LLM-as-a-Judge events

Every call that sends document content to an Ollama instance produces a DOCUMENT_PII_SENT_TO_LLM entry. The event is written before the HTTP request leaves Arbiter so the record exists even when Ollama is unreachable or returns an error.

Field in details Content
instanceId MongoDB ID of the Ollama instance
instanceName Display name of the Ollama instance
model Model name sent to Ollama (e.g. llama3)
spanCount Number of PII spans included in the prompt (Explain calls only)
spanId ID of the span being evaluated (Second Opinion calls only)
spanType PII type of that span (Second Opinion calls only)

The resource type is always Document and the resource ID is the parent document's ID — even for Second Opinion calls, which originate from a span — because the full document text is always included in the prompt.

Ollama logging

Arbiter sends the full unredacted document text and all PII span values to Ollama in the request body. Ollama must be deployed with request-body logging disabled.
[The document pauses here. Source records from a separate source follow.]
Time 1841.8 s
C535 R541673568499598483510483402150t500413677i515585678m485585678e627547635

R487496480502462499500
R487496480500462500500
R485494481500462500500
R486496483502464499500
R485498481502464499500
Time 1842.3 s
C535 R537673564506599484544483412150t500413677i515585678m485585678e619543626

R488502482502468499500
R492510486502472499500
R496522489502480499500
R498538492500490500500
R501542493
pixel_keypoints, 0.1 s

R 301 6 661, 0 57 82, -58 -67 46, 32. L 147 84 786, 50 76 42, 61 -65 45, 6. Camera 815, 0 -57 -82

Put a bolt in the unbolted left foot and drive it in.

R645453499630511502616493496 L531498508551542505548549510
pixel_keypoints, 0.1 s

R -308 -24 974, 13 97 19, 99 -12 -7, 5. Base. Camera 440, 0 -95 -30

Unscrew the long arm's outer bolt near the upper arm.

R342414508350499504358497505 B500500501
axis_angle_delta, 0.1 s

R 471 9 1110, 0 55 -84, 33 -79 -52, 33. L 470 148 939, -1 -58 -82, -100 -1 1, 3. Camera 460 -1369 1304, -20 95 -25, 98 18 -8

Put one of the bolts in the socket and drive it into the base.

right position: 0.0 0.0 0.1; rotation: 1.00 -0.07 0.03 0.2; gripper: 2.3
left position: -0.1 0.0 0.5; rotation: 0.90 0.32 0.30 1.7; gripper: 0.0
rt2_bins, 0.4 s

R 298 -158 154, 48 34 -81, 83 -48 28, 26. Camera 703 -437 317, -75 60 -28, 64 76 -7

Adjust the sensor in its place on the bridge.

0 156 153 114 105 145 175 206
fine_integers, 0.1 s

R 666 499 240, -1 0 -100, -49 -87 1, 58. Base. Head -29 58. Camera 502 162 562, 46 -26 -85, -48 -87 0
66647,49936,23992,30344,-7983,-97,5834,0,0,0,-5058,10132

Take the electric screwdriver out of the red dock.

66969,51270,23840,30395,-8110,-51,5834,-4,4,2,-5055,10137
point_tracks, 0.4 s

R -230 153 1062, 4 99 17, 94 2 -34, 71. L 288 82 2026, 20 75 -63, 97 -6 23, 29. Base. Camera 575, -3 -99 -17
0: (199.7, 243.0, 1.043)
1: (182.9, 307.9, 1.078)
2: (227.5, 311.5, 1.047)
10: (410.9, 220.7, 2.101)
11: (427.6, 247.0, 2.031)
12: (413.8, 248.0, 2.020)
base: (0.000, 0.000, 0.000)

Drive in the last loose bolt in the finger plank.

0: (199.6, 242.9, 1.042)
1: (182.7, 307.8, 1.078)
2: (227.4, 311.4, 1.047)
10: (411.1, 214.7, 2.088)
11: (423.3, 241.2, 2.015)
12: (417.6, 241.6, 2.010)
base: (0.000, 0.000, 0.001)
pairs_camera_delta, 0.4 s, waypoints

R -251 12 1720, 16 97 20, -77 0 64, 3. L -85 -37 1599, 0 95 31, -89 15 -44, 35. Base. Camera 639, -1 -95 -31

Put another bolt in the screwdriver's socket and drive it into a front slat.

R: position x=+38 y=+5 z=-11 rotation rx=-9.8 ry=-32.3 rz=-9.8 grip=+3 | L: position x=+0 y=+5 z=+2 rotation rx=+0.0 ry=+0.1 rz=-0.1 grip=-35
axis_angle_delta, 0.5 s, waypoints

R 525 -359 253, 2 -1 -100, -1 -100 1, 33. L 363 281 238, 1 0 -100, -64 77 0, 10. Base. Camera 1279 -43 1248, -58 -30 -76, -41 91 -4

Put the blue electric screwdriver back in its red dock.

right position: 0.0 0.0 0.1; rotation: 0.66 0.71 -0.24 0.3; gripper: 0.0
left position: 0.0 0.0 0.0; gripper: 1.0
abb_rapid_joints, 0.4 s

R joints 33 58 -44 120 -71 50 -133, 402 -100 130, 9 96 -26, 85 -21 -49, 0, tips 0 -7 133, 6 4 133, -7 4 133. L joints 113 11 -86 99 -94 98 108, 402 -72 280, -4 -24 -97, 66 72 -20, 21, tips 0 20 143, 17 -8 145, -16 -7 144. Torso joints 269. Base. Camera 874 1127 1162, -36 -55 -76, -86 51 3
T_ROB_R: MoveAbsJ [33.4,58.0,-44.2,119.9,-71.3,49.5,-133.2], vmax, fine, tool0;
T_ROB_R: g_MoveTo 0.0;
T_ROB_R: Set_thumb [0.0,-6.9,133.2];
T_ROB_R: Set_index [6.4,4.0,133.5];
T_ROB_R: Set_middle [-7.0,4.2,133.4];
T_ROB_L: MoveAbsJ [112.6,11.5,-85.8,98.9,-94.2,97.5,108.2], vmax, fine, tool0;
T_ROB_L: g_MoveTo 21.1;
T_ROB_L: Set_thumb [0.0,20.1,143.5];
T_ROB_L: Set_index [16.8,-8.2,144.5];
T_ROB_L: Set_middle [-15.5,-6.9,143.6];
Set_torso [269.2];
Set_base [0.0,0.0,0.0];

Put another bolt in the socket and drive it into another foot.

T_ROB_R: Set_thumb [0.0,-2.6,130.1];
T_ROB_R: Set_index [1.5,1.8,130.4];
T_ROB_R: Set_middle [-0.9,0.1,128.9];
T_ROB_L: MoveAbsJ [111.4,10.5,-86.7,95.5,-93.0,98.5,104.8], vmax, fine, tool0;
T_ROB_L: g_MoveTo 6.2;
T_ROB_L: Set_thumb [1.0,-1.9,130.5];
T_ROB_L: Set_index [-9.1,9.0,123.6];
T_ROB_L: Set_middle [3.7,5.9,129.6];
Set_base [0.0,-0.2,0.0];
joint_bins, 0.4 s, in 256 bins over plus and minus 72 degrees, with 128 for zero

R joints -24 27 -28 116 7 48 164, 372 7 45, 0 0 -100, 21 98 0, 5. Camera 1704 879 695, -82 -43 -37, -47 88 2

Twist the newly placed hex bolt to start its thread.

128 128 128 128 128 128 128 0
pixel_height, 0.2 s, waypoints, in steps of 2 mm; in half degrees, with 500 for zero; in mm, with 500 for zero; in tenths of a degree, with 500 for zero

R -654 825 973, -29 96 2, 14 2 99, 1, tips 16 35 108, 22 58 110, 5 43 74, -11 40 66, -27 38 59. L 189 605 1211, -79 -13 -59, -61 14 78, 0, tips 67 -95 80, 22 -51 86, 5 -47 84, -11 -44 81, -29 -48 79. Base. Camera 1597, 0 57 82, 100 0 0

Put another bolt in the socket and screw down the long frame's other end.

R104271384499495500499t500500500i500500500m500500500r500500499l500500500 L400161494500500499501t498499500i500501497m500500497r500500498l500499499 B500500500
If OLLAMA_DEBUG=1 is set or your Ollama deployment forwards request bodies to an external logging sink, PII will appear in logs outside Arbiter's security boundary. See Admin → LLM-as-a-Judge for configuration requirements.

Storage and retention

Audit entries are stored in MongoDB and are indexed by timestamp, the actor's email, action, resource type, and resource ID so the Audit Log search remains fast as the collection grows. Arbiter does not automatically expire entries — set up a database-level TTL on the timestamp field or a periodic deletion job if you need bounded retention.

Failure modes

If writing an audit entry fails (e.g., MongoDB is unavailable for a moment), the action it describes still succeeds — the audit service swallows the exception and logs a warning. This trades audit completeness for application availability; review logs from the Arbiter process for any "Failed to write audit log entry" warnings.